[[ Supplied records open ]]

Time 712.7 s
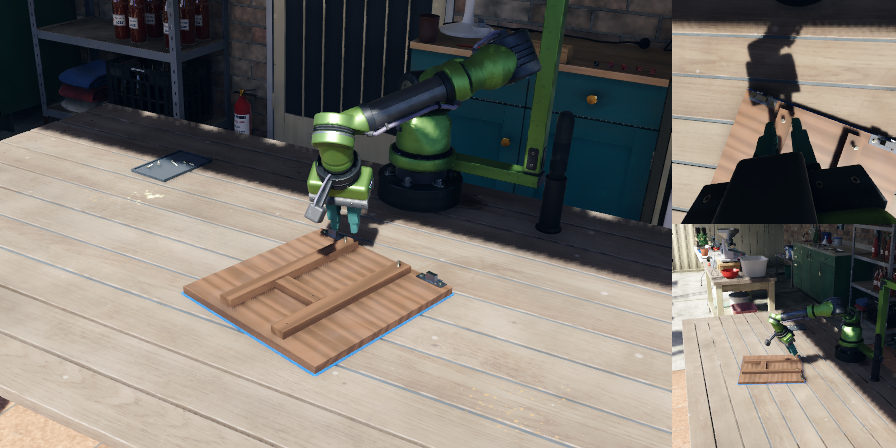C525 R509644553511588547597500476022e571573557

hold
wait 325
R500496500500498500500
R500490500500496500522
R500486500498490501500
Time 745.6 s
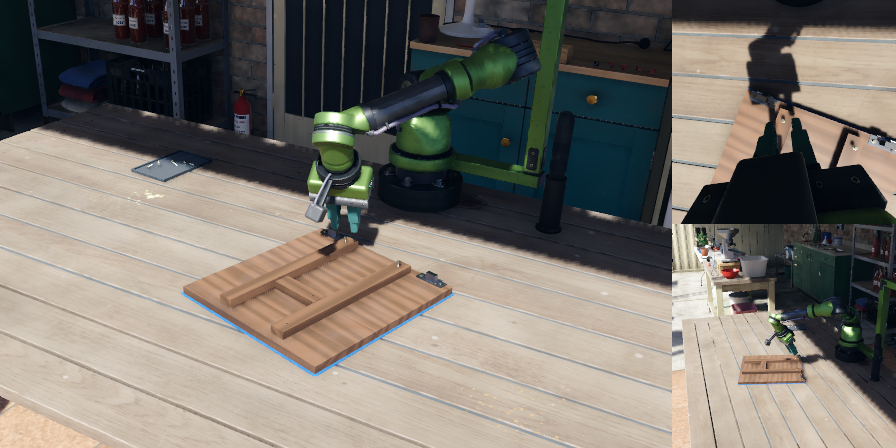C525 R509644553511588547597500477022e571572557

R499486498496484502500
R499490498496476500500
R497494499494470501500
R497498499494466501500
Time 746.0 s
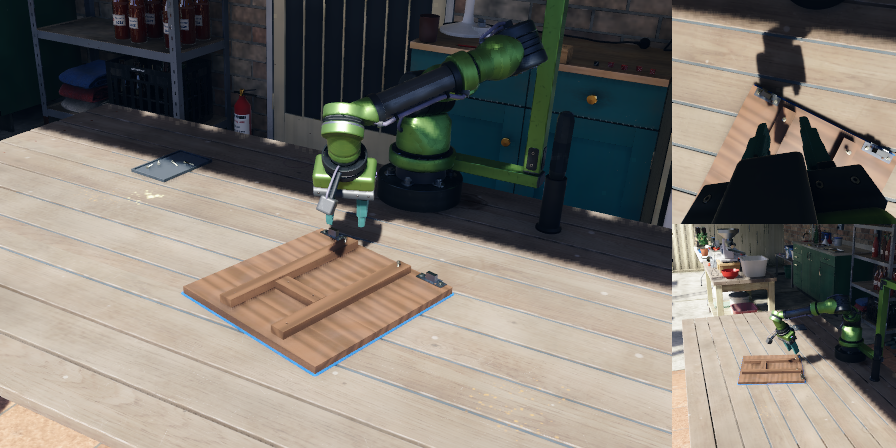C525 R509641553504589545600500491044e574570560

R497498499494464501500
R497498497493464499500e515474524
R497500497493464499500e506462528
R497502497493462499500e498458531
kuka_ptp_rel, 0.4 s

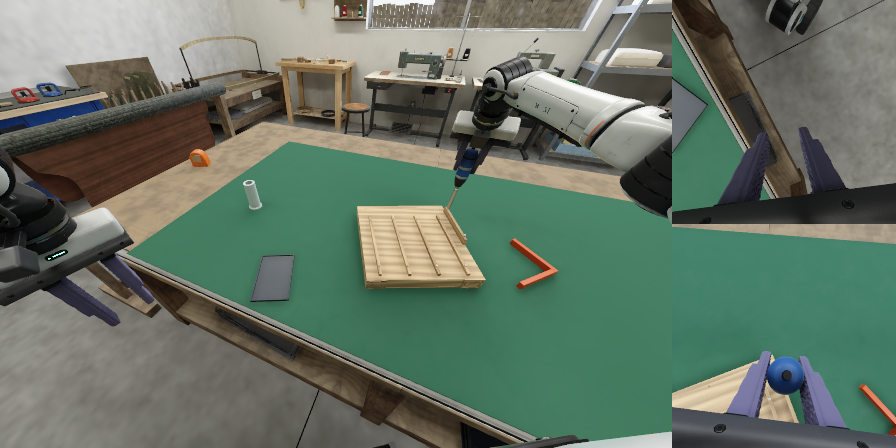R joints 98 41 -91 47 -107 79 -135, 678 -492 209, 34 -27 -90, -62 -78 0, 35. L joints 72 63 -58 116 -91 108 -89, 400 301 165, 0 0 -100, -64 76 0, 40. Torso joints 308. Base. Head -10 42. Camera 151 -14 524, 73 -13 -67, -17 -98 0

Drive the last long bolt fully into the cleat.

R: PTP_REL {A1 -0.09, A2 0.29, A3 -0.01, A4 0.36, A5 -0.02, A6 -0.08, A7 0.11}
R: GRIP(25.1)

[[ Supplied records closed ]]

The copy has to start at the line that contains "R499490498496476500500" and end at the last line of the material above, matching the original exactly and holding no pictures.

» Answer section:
R499490498496476500500
R497494499494470501500
R497498499494466501500
Time 746.0 s
C525 R509641553504589545600500491044e574570560

R497498499494464501500
R497498497493464499500e515474524
R497500497493464499500e506462528
R497502497493462499500e498458531
kuka_ptp_rel, 0.4 s

R joints 98 41 -91 47 -107 79 -135, 678 -492 209, 34 -27 -90, -62 -78 0, 35. L joints 72 63 -58 116 -91 108 -89, 400 301 165, 0 0 -100, -64 76 0, 40. Torso joints 308. Base. Head -10 42. Camera 151 -14 524, 73 -13 -67, -17 -98 0

Drive the last long bolt fully into the cleat.

R: PTP_REL {A1 -0.09, A2 0.29, A3 -0.01, A4 0.36, A5 -0.02, A6 -0.08, A7 0.11}
R: GRIP(25.1)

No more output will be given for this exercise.